Living Through the Springtime

It’s a great spring day. The sky is blue, really blue, like a San Franciscan wash over the downtown hotel I stayed in when I was eleven. When I first really noticed and appreciated the sheer enormity and totality that a one-colour sky can hold, sweeping over everything without a whisper of faint white betraying its clarity. I love days like this. When you can go to the park and notice the daffodils coming out to bloom around the edges of the grass. When the city air actually feels clean for once, and you are grateful to take a deep breath and know that this feels good. And when you have the company of a close friend to sit down with and eat lunch together, while idly chatting away over nothing in particular, when then, that’s the ingredients for a damn-near great day. It’s just a shame that it happens that we are only on our lunch break, and work is another half hour away in returning. I don’t want to go back to the office. I want to stay out in the park, where I use to run and play frisbee, and soak in the simple pleasure of this moment. For a little while, I forget the wretchedness of my hangover and smile. All thoughts of exertion and stress escape, and I guess this is what Seneca means when he refers to the importance of leisure. True leisure does not mean having to work hard in order to feel free. It is a nature, spontaneous gift which should be treasured in the too rare snatches of time that we hold back for ourselves. We catch brief glimpses of these moments, and lock them away in our minds, and smile to ourselves when we recall such instances. We are happy that these little instances can form part of our past and are there for our recollection.

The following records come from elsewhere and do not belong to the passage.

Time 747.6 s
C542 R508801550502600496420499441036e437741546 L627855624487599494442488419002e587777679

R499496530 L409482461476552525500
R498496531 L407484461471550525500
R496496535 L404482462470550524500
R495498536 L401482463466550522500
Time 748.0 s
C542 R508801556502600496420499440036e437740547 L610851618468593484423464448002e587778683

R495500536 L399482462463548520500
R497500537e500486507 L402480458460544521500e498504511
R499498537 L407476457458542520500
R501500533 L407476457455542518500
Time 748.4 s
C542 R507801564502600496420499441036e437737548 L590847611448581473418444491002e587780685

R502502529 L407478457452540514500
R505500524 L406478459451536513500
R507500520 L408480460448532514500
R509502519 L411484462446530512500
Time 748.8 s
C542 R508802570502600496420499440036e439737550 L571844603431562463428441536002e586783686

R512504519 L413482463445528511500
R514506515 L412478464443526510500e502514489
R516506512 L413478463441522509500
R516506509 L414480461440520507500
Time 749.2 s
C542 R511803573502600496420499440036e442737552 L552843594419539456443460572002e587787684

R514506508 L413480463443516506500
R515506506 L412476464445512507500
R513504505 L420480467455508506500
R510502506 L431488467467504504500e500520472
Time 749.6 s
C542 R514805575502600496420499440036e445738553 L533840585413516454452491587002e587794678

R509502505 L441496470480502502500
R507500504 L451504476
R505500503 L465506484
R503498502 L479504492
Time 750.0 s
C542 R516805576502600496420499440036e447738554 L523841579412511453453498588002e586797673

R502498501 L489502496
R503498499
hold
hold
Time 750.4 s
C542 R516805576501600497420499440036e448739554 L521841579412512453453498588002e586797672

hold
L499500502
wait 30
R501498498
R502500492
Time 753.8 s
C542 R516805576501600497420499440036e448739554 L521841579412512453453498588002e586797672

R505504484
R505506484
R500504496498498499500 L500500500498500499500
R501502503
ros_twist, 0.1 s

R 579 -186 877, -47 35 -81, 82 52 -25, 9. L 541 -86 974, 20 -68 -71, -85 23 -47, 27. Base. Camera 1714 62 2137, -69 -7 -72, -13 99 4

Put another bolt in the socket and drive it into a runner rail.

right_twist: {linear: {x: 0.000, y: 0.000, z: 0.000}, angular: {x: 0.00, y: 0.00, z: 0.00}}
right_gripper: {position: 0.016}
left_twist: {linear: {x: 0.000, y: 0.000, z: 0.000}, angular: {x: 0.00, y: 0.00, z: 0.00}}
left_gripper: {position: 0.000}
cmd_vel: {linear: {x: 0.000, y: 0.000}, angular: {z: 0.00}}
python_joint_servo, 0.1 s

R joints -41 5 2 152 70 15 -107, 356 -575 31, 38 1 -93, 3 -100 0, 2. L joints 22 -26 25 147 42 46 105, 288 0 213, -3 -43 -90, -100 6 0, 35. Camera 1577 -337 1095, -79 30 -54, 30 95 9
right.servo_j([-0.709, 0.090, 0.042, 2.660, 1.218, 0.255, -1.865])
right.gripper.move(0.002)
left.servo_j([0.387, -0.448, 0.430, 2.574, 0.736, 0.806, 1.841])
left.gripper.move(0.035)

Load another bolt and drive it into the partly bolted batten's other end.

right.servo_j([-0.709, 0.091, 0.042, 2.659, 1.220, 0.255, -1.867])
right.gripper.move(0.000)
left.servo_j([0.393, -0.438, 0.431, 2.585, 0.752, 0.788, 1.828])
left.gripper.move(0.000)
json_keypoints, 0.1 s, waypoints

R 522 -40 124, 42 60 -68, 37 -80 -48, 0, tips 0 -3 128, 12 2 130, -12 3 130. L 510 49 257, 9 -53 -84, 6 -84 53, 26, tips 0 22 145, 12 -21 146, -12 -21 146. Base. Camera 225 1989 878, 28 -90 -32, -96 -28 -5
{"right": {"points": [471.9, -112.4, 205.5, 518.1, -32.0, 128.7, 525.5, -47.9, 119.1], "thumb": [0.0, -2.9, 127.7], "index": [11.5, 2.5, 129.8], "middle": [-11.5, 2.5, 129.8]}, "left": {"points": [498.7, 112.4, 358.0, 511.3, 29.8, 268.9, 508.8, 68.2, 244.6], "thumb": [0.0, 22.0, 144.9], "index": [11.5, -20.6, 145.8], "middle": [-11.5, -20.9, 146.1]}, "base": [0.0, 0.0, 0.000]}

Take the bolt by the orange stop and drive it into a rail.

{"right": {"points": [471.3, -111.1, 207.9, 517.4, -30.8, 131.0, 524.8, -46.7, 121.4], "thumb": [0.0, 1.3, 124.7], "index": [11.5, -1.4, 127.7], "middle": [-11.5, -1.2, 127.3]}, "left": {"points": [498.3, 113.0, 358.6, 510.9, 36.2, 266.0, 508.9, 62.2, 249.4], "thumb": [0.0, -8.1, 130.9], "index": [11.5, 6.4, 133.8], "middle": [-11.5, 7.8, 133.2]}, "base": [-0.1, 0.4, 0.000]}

Our return to work has not crushed these minutes. Rather, they lie still as a highlight between artificial lights and computer screens. If I look out the window now, I can see that the monochromatic sky has passed, leaving the day with a betrayal of cloud cover. The sun beats down a pale yellow around the edges of the clouds as they drift slowly across the top of buildings as the afternoon forgets that it was once unblemished. Soon, our daylight will dull, and night will visit, marking the end of another existence. Yet the beautiful fact will remain that people are free to pick and choose their experiences, and decide which ones they want to cherish. There is a maxim that haunts modernity: life is short. Seneca argues that life is long if you know how to use it. Our lives should be concerned with filling our time with happiness and love. For in the words of Kahlil Gibran', in his poem, ‘On Friendship’:

"In the sweetness of friendship, let there be laughter and sharing of pleasures.
For in the dew of little things, the heart finds its morning and is refreshed."